I'm guessing I have to do a phasor diagram and use some trig... but I cant see how it could be done with the given information.

Any help would be great,
thanks guys

#### Kermit2

Joined Feb 5, 2010
4,162
The generator supplies only the current demanded by the motor in this scenario.

Synchronous motors draw/create current based on the power angle(load). No load - no lag angle - no current

#### t_n_k

Joined Mar 6, 2009
5,455
What has given me the most promising results is:
E = Vt + Ia(Xd + Xq)
Ia = (E - Vt) / (Xq + Xd)
... but I have been told this is wrong

I'm guessing I have to do a phasor diagram and use some trig... but I cant see how it could be done with the given information.
You are correct in assuming you must look at the synchronous generator phasor diagram. This is pretty standard - as you would presumably know. Ignoring any resistive terms [as the question states] makes the solution simpler. One would not include the transient or sub-transient reactances in the [steady state] analysis. The answer will "come out" using simple geometrical relationships for the direct and quadrature terms.

#### Kermit2

Joined Feb 5, 2010
4,162
an example from an old textbook.

#### t_n_k

Joined Mar 6, 2009
5,455
Hello Kermit2,

If you re-check the OP's post you'll note there's no mention of a motor in this question.

I believe in this case one simply assumes the generator is being driven [by something] at synchronous speed and the generator output [perhaps to an infinite bus] meets certain criteria based on the power angle [already known] and other stated parameters such as terminal voltage & machine reactances.

#### Kermit2

Joined Feb 5, 2010
4,162
I believe the vector summations would be the same in either case, but you are right, and the mention of the motor/gen example was probably not the best approach.

#### t_n_k

Joined Mar 6, 2009
5,455
I believe the vector summations would be the same in either case, but you are right, and the mention of the motor/gen example was probably not the best approach.
I have to disagree somewhat - the vector summations wont be the same as those shown in your attachment. With a salient pole synchronous machine one should consider both the direct and quadrature components of the machine reactances. This makes for a more [but not overly so] complicated vector diagram.

#### Kermit2

Joined Feb 5, 2010
4,162
I was suggesting an approach to the problem, and did not intend to answer the problem for him, just a shove in the right direction. I would be hard pressed to do any of these maths now anyway since my education is almost as old as the text book I used.

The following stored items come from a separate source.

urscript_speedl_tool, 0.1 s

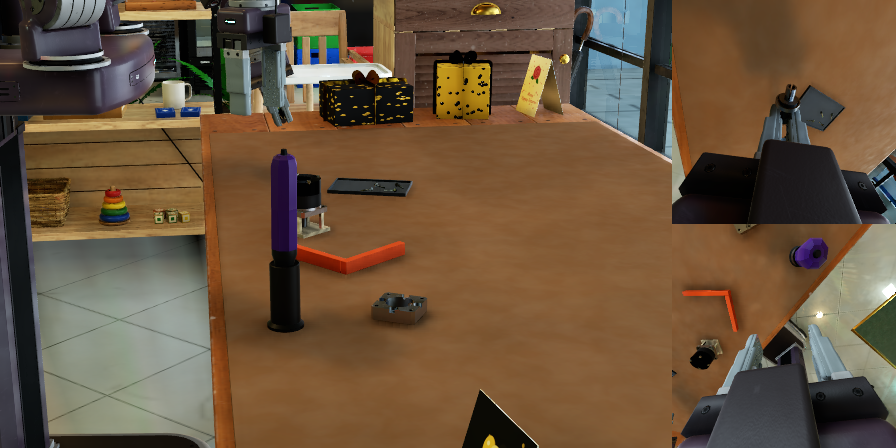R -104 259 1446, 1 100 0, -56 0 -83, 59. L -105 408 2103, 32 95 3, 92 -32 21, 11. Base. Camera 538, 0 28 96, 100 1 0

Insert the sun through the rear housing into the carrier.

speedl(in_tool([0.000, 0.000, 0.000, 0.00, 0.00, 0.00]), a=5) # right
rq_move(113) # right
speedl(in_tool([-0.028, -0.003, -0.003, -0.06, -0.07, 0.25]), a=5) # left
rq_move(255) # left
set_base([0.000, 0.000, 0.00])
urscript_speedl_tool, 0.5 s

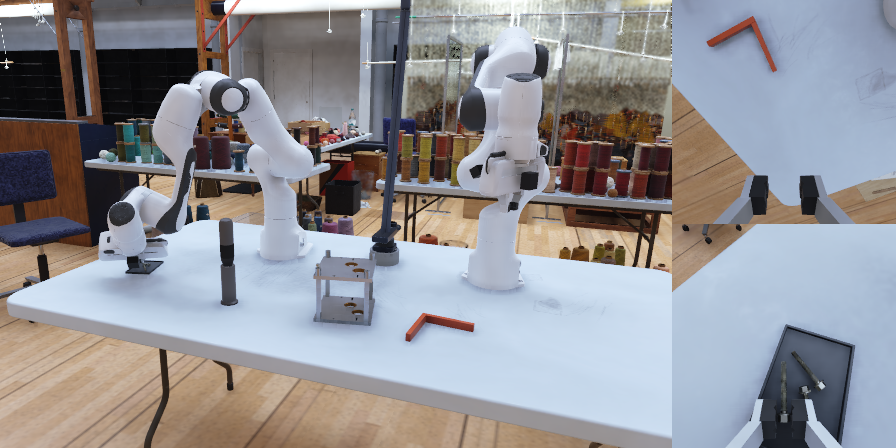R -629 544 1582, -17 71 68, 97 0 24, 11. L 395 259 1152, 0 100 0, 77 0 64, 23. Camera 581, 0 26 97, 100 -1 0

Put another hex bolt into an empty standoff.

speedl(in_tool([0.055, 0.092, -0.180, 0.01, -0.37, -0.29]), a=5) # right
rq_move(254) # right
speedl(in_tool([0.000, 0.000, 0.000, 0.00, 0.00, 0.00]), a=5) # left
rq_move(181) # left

I will defer to your superior knowledge of the subject.

#### t_n_k

Joined Mar 6, 2009
5,455
You overestimate my knowledge on the subject and probably undervalue your own.

#### Jess_88

Joined Apr 29, 2011
174
Thanks for the input guys

So im pretty sure I have the theta angle worked out from my phasor diagram
x=tan^(-1)(0.6/1)
theta = x - 75 = -44
which looks good.

Now I'm pretty sure I wouldn't use a phasor diagram for the current magnitude (at lest I think...). I would need a formula incorporating the voltage drop across Xd and Xq and Vt. I'm just unsure which formula to use

#### t_n_k

Joined Mar 6, 2009
5,455
Thanks for the input guys

So im pretty sure I have the theta angle worked out from my phasor diagram
x=tan^(-1)(0.6/1)
theta = x - 75 = -44
which looks good.

Now I'm pretty sure I wouldn't use a phasor diagram for the current magnitude (at lest I think...). I would need a formula incorporating the voltage drop across Xd and Xq and Vt. I'm just unsure which formula to use
Unless you draw the phasor diagram you won't be able to solve the problem. Your answer for θ of -44° isn't what I calculate.

#### Jess_88

Joined Apr 29, 2011
174
Here is my phasor diagram.
Does it look ok?

I'm getting pretty confused with my trig

#### Jess_88

Joined Apr 29, 2011
174
I noticed something in my notes... but its doesn't exactly make sense to me.
Is this true? (looking at Xq)

#### t_n_k

Joined Mar 6, 2009
5,455
This is how I saw it ....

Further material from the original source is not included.